And what inhabitants there were on the outskirts of the settlement ahead of them were either dead or scattered in the wilds, desperate to survive the surprise invasion that their homeworld was suddenly and inexplicable enduring.

"Your primary missions is to secure the beacon and get it off world before the main fleets arrive. Help what civilians you can, gather what intel you can, but if a shooting war is breaking out here, the last thing we need is a stray fire mission taking out the beacon or something of the sort. Leave any heroics to the response forces. Clear?" Anderson ordered briskly as the hanger bay door opened slowly, wind roaring even at the relatively low speed that the Normandy was currently moving at, to reveal the gentle, forested slopes…and the pillars of thick, black smoke tainting the sky in the distance. Cassandra and her two subordinates saluted dutifully, and he turned his attention to Nihlus. "Nihlus, I can't give you orders, but I recommend you stick with the original plan and stay with Shepard's team. Whatever is going on, you saw that video. Those Marines were getting cut to pieces, and SPECTRE or not, quantity has a quality of it's own."

 Nihlus nodded curtly, mandibles twitching in what Cassandra had come to recognize over the years she had encountered turians to be an expression of grim determination. "Agreed. Our expectations of the situation obviously need to be discarded entirely, and while I might move faster alone, I agree that this isn't the time for it." His mandibles shifted in again, in the turian equivalent of a wry smile. "Seems a good a time as any for an evaluation on rapidly changing and chaotic mission parameters, no?"

Anderson huffed a short, somewhat bitter, laugh and nodded in agreement, and Cassandra watched with an old feeling as the two old soldiers seemed in that moment to have no differences between them. It could have just as easily been another human talking to her Captain, just another veteran of countless battlefields, making the same tired jokes and looking for the same thin silver linings. It was oddly comforting, as outlandish, even inappropriate as it was under the circumstances, and Cassandra found herself suppressing a small smile of her own.

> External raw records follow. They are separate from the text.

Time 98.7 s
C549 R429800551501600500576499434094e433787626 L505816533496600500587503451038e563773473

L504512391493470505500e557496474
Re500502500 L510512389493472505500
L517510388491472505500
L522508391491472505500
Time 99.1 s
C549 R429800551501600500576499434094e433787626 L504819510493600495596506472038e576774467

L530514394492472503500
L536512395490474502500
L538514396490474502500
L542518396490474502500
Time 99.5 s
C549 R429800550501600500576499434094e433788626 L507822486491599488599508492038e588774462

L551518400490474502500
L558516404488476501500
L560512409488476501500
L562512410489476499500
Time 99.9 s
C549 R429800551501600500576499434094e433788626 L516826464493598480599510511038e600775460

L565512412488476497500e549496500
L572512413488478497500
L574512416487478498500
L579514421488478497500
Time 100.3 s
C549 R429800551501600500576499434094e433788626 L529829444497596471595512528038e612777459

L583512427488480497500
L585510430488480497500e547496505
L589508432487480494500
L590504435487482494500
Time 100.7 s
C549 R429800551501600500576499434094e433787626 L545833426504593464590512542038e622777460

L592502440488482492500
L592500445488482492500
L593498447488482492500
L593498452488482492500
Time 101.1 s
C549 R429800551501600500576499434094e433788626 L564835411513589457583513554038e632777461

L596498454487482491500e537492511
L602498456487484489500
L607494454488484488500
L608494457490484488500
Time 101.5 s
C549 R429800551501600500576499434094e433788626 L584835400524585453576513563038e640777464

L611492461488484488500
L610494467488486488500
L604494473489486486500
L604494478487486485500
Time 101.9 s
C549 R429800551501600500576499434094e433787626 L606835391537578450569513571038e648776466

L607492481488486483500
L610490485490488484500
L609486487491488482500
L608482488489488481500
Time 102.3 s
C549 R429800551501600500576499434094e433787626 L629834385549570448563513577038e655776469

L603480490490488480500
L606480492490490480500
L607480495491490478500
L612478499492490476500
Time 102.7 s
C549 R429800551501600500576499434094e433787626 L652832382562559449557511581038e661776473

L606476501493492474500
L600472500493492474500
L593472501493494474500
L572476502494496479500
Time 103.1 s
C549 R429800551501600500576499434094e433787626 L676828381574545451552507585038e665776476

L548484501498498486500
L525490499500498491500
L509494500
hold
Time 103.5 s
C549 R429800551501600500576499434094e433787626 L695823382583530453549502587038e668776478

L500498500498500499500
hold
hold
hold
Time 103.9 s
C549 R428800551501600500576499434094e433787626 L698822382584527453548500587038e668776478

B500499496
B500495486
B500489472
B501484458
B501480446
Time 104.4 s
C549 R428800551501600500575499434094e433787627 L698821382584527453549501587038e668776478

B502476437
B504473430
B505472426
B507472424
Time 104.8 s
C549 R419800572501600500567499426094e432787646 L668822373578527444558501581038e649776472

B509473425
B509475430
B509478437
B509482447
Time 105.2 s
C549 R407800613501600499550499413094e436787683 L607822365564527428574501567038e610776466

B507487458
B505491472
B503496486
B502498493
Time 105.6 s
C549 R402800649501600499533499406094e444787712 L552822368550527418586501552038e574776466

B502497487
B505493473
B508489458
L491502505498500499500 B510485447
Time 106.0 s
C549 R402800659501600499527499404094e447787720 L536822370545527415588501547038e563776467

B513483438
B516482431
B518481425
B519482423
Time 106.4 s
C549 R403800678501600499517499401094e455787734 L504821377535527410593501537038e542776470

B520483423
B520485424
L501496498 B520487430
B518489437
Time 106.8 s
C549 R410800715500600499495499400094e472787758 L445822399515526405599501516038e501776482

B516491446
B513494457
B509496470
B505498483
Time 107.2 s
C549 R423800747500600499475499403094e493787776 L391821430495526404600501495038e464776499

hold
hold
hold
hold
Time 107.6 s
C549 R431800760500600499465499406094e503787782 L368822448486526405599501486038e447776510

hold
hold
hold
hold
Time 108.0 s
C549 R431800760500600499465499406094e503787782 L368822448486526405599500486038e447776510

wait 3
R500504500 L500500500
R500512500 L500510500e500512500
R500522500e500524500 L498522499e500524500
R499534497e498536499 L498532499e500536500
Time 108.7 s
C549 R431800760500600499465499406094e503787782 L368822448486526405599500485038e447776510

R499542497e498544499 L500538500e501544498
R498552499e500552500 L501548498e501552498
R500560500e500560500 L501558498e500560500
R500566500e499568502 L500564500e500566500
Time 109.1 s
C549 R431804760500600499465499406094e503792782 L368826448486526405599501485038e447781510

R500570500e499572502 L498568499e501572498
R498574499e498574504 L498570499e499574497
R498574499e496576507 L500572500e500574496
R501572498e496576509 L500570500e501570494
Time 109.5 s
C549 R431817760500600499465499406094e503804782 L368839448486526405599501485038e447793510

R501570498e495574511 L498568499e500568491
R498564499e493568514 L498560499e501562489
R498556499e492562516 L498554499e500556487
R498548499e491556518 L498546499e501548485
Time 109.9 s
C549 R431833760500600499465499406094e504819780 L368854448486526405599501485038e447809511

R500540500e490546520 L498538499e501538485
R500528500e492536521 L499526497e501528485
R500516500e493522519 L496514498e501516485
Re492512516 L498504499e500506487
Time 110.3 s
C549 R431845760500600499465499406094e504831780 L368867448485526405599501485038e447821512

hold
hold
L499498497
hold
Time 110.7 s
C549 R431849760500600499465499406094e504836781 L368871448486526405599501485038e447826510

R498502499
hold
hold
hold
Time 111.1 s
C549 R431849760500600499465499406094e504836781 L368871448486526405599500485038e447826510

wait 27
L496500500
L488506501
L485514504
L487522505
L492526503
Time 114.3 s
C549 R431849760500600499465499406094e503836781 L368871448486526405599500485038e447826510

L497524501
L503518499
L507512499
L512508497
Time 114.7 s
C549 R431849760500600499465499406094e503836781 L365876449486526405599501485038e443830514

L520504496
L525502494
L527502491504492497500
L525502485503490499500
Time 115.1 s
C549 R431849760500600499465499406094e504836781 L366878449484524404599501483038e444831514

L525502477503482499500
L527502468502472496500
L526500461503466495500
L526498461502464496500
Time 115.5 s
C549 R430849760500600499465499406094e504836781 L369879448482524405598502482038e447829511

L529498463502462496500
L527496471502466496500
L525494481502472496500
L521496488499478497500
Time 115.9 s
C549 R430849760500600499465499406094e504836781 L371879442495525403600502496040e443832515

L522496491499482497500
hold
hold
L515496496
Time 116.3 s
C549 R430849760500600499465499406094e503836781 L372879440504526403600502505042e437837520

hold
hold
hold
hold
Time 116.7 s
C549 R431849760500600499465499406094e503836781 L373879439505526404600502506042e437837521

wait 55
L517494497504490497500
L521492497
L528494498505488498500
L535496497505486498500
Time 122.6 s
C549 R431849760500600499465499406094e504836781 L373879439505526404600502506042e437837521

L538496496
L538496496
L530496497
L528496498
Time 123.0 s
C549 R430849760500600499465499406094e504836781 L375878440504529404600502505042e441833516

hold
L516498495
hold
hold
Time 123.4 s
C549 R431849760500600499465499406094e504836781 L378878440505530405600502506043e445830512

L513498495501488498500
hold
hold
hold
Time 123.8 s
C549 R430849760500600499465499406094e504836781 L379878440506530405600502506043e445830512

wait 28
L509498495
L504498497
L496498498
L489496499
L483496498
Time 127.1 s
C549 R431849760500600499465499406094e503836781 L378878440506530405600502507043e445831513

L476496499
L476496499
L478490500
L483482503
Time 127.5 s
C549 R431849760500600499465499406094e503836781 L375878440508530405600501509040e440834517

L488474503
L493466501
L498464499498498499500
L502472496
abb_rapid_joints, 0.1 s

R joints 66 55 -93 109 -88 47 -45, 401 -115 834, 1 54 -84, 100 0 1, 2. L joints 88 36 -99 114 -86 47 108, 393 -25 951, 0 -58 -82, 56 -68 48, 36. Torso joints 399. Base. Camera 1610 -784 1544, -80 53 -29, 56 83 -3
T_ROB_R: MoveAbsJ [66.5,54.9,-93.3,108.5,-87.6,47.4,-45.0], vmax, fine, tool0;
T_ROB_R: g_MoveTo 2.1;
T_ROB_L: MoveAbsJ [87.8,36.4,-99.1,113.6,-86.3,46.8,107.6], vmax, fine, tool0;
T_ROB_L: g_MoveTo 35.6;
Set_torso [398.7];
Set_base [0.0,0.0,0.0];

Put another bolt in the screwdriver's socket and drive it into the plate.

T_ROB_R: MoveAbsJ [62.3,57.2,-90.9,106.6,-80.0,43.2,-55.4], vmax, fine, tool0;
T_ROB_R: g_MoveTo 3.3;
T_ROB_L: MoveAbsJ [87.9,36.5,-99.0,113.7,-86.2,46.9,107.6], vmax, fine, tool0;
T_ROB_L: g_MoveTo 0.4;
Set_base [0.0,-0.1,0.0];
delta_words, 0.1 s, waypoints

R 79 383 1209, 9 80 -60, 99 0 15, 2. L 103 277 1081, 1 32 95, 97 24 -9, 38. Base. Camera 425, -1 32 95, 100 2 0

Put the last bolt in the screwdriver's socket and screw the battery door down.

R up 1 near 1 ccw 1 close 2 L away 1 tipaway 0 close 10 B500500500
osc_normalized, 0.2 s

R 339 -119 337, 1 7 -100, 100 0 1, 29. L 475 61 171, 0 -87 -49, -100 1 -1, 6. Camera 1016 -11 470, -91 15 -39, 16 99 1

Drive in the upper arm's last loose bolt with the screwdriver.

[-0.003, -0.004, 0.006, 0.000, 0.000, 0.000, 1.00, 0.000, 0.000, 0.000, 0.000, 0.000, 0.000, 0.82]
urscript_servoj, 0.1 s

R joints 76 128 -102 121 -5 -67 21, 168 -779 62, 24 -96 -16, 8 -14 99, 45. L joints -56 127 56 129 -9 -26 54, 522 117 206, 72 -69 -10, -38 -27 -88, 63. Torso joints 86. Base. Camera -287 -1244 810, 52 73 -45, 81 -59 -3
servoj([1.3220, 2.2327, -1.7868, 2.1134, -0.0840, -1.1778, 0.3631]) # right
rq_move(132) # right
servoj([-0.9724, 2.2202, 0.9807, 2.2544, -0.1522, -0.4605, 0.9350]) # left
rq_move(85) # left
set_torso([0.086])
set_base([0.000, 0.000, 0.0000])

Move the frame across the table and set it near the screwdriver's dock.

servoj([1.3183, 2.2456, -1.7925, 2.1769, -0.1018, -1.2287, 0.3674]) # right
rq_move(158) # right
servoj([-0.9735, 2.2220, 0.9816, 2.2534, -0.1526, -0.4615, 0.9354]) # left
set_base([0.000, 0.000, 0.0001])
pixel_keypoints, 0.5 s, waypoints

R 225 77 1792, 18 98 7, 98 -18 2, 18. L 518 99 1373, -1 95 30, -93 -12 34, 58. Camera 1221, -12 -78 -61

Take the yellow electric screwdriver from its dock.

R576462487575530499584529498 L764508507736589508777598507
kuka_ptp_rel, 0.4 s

"Alright team, we're going in hot. Keep your eyes up, the distress signal clearly showed the 212th being attack from airborne enemies of some kind." she called out over the roar of the engines and the wind. "I'll take point, Alenko take the tail. We'll put up barriers if we get ambushed or flanked. Jenkins, left flank, Nihlus the right. We're moving fast and quiet, grabbing the Beacon, and bugging out. Anything we don't have to fight, leave alone. Let the fleet handle the chaff. Any questions?"

A chorus of "No ma'am" and a curt nod from Nihlus was her answer, and Cassandra took a deep breath as she centered herself, letting her biotics and psionics alike start to bloom beneath her skin. This was important, she knew, an event that was going to change so much, but the temptation to follow the threads of the the future was easily resisted. Not least of which because she didn't actually possess precognition, per-se, but the vaguest awareness of temporal events. Rather than seeing the future, she had already experienced what she was someday going to experience, and had foggy memories thereof.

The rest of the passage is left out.